A parking garage. Marty has a cool new uniform! He's got epaulets. He gets into his car, and The Cape is in the back seat. After some gun-waving, Vince tells him that The Lich is real, and that's enough to make Marty listen to him. He tells Marty that his (Marty's) family will be there, and he needs to stop the parade. Marty is thinking about it. This show's really in love with the idea of making enemies work together, isn't it?
Dana lies on her bed and insists to the air that she wasn't flirting. It was just a friendly impulse! She's sorry! Sob, sob. "You were always so damn jealous. I feel you around me. I feel you judging me." Man, that's kind of creepy. I don't like the overtones here, you know? If Vince was so jealous that even after he's dead, she's still afraid of him? Ick.

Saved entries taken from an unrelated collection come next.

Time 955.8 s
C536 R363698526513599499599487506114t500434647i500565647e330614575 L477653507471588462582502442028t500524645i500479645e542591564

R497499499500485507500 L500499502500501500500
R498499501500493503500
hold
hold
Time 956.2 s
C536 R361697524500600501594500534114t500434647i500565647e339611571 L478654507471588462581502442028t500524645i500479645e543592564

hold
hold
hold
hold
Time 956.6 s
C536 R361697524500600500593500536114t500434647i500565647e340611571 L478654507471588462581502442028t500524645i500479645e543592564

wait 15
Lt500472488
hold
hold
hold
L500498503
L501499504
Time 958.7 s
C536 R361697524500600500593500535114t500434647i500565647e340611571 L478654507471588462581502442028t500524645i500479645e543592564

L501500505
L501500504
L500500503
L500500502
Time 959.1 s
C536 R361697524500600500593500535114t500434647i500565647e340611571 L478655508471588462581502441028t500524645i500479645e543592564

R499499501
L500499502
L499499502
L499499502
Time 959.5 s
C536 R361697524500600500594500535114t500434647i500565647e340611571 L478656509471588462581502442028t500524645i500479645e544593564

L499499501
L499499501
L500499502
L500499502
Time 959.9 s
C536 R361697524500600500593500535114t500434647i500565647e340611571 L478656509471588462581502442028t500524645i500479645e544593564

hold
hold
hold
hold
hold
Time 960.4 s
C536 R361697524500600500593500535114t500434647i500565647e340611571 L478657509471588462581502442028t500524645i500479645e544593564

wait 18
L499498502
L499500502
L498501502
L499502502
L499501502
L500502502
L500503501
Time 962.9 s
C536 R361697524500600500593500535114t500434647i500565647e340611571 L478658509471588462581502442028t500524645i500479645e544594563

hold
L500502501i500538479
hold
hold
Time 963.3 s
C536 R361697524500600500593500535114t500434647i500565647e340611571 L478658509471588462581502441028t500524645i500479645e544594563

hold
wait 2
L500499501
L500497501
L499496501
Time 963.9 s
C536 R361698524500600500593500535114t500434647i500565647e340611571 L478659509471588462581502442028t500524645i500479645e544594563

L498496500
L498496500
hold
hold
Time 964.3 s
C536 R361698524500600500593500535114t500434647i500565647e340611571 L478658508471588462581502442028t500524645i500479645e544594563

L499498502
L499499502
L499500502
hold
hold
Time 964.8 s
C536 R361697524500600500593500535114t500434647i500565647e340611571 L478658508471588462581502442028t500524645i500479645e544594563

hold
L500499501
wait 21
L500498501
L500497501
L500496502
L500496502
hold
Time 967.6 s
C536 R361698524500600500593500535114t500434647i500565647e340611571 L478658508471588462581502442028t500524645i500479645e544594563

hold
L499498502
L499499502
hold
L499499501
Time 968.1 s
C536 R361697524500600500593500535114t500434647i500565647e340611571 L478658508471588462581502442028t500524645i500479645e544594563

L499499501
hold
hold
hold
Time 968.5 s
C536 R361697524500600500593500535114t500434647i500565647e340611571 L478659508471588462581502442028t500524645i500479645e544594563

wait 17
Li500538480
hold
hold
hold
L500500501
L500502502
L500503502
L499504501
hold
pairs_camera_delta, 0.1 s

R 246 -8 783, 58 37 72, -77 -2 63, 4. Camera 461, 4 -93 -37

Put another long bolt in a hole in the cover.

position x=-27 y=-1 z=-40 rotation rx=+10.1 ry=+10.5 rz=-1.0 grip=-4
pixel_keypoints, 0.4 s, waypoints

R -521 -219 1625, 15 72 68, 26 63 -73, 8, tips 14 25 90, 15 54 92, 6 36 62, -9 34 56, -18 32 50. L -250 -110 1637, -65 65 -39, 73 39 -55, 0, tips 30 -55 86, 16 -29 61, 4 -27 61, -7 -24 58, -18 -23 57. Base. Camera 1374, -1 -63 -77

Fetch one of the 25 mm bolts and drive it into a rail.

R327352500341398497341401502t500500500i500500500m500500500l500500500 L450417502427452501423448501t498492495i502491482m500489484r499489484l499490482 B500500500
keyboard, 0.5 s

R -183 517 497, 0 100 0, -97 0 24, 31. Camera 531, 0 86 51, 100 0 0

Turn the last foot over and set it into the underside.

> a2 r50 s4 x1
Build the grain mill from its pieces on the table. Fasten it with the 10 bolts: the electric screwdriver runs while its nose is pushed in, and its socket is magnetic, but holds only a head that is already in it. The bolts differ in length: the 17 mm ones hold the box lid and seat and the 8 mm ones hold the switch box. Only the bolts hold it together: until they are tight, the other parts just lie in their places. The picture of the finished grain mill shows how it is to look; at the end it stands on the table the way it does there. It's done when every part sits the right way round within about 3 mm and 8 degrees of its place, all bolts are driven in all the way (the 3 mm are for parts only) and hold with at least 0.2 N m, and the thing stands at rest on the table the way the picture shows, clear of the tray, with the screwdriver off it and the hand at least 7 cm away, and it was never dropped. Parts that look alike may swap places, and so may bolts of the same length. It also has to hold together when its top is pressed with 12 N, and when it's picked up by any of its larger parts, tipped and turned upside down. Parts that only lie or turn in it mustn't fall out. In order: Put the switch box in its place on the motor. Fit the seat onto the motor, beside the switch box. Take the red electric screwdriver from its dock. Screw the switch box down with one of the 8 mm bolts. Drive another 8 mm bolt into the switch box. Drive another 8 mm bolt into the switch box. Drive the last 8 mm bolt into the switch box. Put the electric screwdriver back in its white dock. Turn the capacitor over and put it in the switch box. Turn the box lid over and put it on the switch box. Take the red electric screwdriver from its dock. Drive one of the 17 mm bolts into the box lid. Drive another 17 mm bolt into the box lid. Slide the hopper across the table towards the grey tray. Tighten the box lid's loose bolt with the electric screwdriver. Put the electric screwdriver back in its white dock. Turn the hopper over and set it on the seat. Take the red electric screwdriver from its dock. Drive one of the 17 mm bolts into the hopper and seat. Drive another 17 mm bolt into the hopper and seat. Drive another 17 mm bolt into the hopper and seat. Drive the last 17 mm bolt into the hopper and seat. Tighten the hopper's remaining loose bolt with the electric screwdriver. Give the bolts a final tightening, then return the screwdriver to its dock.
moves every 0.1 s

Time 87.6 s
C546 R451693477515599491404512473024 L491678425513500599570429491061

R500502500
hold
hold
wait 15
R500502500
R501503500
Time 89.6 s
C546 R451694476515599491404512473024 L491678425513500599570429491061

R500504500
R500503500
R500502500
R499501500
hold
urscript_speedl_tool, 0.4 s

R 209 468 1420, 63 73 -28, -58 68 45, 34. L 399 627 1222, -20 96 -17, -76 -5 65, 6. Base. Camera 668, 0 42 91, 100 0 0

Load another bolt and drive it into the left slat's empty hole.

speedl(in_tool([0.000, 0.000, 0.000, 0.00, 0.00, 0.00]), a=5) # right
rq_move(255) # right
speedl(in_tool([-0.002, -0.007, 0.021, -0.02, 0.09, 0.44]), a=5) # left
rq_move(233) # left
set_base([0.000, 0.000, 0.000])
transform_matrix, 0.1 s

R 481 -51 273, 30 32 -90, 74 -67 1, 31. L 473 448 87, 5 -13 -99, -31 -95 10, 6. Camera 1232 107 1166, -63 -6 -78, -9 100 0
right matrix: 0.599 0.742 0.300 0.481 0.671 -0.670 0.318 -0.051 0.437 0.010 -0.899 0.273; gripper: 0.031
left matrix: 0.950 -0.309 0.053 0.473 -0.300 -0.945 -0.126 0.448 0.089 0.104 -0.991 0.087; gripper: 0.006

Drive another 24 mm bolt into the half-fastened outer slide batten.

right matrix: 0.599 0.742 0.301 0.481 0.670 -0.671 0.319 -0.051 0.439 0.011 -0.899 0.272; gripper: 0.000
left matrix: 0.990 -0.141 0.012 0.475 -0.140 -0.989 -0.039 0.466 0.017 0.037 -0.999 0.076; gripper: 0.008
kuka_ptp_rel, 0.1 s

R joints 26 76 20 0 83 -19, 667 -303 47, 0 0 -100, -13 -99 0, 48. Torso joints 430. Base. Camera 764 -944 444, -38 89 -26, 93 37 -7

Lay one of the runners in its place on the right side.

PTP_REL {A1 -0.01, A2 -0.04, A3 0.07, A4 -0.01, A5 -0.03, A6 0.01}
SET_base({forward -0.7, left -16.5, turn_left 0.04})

The Orchard Convalescent Home and Sanitarium. Orwell picks a lock and goes up some stairs. The woman who sent her the email greets her with the standard, "You're a woman!" Orwell claims that the name is Carrie and that Orwell sent her. The woman hands over a record of admission for Ronald Recchand, which is an anagram for Conrad Chandler. I don't feel like checking, so I'll just take her word for it. Her name, incidentally, is Netta. I don't think that's an anagram for anything. The attending physician on the record of admission, incidentally, is Preston Holloway. That's the name that the tall guy in the hat gave at the beginning of the episode. And while I've got this thing freeze-framed, you might like to know that the "City" is Palm City and "State" is blank.
Orwell is directed to Room 237, and told to be quiet, as "Ronald" isn't permitted visitors. When Orwell enters, "Ronald" says she's in the wrong room. He's sweating. He also has a cool armillary sphere, but that's probably not relevant. He complains that his legs don't work, and Orwell opens a window for him. He tells her that he hasn't been there too long, and that he's getting out soon. Orwell looks skeptically at the crib in the room, which suggests that he's been there his entire life. There's a book about the Lindbergh baby, which gives "Ronald" an excuse to talk about how he envies the Lindbergh baby for getting twenty months with his family. Orwell bumps a stack of newspapers and "Ronald" freaks out about how they were carefully organized. Orwell is getting impatient, although not half as impatient as me, and says, "You are Conrad. Aren't you?" "Ronald" avoids the question: "You need to leave. You don't know what they could do." He shouts about how this is his private room and that he didn't invite her. She tells him that he could stand up and walk out, but if he won't, she can't help. He looks blankly at her, and asks, "What was the name of the person you were looking for? Was it Conrad?" Orwell is despondent.